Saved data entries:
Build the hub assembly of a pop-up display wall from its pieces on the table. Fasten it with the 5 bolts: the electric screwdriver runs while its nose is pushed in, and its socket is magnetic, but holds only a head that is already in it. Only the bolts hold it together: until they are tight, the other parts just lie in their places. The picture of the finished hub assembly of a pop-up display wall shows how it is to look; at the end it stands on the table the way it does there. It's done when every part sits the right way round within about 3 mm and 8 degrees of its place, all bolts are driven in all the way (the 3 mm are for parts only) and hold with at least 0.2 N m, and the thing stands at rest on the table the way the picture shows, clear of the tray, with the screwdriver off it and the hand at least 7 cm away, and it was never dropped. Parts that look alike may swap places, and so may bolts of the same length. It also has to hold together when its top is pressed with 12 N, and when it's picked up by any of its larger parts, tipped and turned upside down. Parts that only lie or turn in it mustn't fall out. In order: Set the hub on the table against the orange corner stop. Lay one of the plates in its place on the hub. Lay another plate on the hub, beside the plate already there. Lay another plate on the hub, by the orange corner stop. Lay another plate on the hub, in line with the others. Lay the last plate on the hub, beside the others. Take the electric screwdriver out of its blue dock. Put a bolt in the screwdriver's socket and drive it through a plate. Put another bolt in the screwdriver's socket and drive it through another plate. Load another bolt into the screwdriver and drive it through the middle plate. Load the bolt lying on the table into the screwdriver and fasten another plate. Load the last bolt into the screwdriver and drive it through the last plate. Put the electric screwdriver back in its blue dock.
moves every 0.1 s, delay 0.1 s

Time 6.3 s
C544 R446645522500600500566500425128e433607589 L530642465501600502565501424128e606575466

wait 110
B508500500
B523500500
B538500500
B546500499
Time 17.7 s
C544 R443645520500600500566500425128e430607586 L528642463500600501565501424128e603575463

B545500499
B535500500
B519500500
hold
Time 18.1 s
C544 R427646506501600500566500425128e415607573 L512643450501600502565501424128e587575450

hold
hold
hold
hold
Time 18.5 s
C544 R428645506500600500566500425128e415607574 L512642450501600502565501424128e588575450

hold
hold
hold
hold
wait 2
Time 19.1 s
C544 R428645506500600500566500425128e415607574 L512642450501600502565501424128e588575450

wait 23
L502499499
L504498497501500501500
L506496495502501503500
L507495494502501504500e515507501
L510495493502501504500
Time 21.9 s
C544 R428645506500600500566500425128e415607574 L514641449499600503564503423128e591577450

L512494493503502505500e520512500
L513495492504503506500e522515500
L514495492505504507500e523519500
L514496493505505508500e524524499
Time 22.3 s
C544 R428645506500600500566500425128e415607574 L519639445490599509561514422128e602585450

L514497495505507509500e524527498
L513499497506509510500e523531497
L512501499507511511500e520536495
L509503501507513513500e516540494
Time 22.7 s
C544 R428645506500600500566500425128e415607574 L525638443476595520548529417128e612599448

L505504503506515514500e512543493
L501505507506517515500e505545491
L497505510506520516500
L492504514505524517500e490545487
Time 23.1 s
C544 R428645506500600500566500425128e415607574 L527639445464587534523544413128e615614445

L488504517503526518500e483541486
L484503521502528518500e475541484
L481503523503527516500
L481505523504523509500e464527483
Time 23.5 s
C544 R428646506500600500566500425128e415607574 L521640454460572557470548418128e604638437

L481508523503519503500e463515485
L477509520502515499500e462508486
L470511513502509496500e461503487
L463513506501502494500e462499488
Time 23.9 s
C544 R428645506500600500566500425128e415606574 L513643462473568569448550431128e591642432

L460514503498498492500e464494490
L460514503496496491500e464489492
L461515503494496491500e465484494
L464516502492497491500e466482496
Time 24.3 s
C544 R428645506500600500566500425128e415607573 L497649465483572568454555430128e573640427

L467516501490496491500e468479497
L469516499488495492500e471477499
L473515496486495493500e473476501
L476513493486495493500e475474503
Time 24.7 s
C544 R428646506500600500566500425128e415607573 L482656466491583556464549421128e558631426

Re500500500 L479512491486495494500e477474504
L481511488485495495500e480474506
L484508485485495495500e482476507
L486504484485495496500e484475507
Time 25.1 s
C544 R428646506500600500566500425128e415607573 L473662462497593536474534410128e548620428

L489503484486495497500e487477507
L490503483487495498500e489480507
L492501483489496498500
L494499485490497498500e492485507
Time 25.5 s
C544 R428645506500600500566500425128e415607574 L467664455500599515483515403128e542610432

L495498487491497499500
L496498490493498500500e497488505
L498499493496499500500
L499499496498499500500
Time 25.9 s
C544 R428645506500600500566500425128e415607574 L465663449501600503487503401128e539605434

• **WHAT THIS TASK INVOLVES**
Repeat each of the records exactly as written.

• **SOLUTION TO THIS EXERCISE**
Build the hub assembly of a pop-up display wall from its pieces on the table. Fasten it with the 5 bolts: the electric screwdriver runs while its nose is pushed in, and its socket is magnetic, but holds only a head that is already in it. Only the bolts hold it together: until they are tight, the other parts just lie in their places. The picture of the finished hub assembly of a pop-up display wall shows how it is to look; at the end it stands on the table the way it does there. It's done when every part sits the right way round within about 3 mm and 8 degrees of its place, all bolts are driven in all the way (the 3 mm are for parts only) and hold with at least 0.2 N m, and the thing stands at rest on the table the way the picture shows, clear of the tray, with the screwdriver off it and the hand at least 7 cm away, and it was never dropped. Parts that look alike may swap places, and so may bolts of the same length. It also has to hold together when its top is pressed with 12 N, and when it's picked up by any of its larger parts, tipped and turned upside down. Parts that only lie or turn in it mustn't fall out. In order: Set the hub on the table against the orange corner stop. Lay one of the plates in its place on the hub. Lay another plate on the hub, beside the plate already there. Lay another plate on the hub, by the orange corner stop. Lay another plate on the hub, in line with the others. Lay the last plate on the hub, beside the others. Take the electric screwdriver out of its blue dock. Put a bolt in the screwdriver's socket and drive it through a plate. Put another bolt in the screwdriver's socket and drive it through another plate. Load another bolt into the screwdriver and drive it through the middle plate. Load the bolt lying on the table into the screwdriver and fasten another plate. Load the last bolt into the screwdriver and drive it through the last plate. Put the electric screwdriver back in its blue dock.
moves every 0.1 s, delay 0.1 s

Time 6.3 s
C544 R446645522500600500566500425128e433607589 L530642465501600502565501424128e606575466

wait 110
B508500500
B523500500
B538500500
B546500499
Time 17.7 s
C544 R443645520500600500566500425128e430607586 L528642463500600501565501424128e603575463

B545500499
B535500500
B519500500
hold
Time 18.1 s
C544 R427646506501600500566500425128e415607573 L512643450501600502565501424128e587575450

hold
hold
hold
hold
Time 18.5 s
C544 R428645506500600500566500425128e415607574 L512642450501600502565501424128e588575450

hold
hold
hold
hold
wait 2
Time 19.1 s
C544 R428645506500600500566500425128e415607574 L512642450501600502565501424128e588575450

wait 23
L502499499
L504498497501500501500
L506496495502501503500
L507495494502501504500e515507501
L510495493502501504500
Time 21.9 s
C544 R428645506500600500566500425128e415607574 L514641449499600503564503423128e591577450

L512494493503502505500e520512500
L513495492504503506500e522515500
L514495492505504507500e523519500
L514496493505505508500e524524499
Time 22.3 s
C544 R428645506500600500566500425128e415607574 L519639445490599509561514422128e602585450

L514497495505507509500e524527498
L513499497506509510500e523531497
L512501499507511511500e520536495
L509503501507513513500e516540494
Time 22.7 s
C544 R428645506500600500566500425128e415607574 L525638443476595520548529417128e612599448

L505504503506515514500e512543493
L501505507506517515500e505545491
L497505510506520516500
L492504514505524517500e490545487
Time 23.1 s
C544 R428645506500600500566500425128e415607574 L527639445464587534523544413128e615614445

L488504517503526518500e483541486
L484503521502528518500e475541484
L481503523503527516500
L481505523504523509500e464527483
Time 23.5 s
C544 R428646506500600500566500425128e415607574 L521640454460572557470548418128e604638437

L481508523503519503500e463515485
L477509520502515499500e462508486
L470511513502509496500e461503487
L463513506501502494500e462499488
Time 23.9 s
C544 R428645506500600500566500425128e415606574 L513643462473568569448550431128e591642432

L460514503498498492500e464494490
L460514503496496491500e464489492
L461515503494496491500e465484494
L464516502492497491500e466482496
Time 24.3 s
C544 R428645506500600500566500425128e415607573 L497649465483572568454555430128e573640427

L467516501490496491500e468479497
L469516499488495492500e471477499
L473515496486495493500e473476501
L476513493486495493500e475474503
Time 24.7 s
C544 R428646506500600500566500425128e415607573 L482656466491583556464549421128e558631426

Re500500500 L479512491486495494500e477474504
L481511488485495495500e480474506
L484508485485495495500e482476507
L486504484485495496500e484475507
Time 25.1 s
C544 R428646506500600500566500425128e415607573 L473662462497593536474534410128e548620428

L489503484486495497500e487477507
L490503483487495498500e489480507
L492501483489496498500
L494499485490497498500e492485507
Time 25.5 s
C544 R428645506500600500566500425128e415607574 L467664455500599515483515403128e542610432

L495498487491497499500
L496498490493498500500e497488505
L498499493496499500500
L499499496498499500500
Time 25.9 s
C544 R428645506500600500566500425128e415607574 L465663449501600503487503401128e539605434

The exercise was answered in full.